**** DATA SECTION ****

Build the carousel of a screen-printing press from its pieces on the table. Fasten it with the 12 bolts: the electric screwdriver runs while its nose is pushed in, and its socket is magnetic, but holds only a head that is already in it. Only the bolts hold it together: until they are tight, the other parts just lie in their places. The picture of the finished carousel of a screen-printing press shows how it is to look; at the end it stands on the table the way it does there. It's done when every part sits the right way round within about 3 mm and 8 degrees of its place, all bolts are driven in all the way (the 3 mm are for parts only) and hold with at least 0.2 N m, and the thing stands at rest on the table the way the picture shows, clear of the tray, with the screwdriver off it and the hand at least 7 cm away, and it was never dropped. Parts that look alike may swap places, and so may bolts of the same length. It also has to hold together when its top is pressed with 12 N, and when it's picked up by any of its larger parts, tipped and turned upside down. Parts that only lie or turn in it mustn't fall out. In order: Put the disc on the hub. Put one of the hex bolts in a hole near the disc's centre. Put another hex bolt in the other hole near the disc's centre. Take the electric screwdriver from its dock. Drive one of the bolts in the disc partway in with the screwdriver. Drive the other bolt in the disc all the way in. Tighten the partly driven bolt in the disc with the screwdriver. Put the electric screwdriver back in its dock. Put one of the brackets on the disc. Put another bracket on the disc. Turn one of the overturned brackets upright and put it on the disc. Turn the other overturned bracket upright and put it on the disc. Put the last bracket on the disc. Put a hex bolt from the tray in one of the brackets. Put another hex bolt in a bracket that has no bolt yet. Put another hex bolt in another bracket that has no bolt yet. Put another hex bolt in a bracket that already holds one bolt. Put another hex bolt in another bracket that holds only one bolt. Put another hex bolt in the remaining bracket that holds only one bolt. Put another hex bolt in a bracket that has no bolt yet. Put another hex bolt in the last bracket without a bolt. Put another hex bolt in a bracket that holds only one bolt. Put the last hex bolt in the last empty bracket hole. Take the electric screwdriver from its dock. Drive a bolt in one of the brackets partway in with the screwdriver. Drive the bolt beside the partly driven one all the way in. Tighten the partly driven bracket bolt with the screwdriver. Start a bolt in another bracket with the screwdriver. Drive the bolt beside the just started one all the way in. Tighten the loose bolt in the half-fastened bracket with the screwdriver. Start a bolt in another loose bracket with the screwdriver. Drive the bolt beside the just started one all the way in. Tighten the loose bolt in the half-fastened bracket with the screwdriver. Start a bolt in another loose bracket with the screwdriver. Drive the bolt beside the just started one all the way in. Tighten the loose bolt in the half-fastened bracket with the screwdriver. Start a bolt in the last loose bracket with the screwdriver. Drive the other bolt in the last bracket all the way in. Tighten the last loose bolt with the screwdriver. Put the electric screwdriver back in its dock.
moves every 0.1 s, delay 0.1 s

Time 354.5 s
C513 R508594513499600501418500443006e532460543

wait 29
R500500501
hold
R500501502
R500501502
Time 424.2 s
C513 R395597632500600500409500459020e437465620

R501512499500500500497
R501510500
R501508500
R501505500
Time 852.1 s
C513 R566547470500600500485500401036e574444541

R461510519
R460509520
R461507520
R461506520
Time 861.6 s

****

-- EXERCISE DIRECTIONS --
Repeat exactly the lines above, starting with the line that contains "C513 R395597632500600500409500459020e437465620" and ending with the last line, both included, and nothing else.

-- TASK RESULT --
C513 R395597632500600500409500459020e437465620

R501512499500500500497
R501510500
R501508500
R501505500
Time 852.1 s
C513 R566547470500600500485500401036e574444541

R461510519
R460509520
R461507520
R461506520
Time 861.6 s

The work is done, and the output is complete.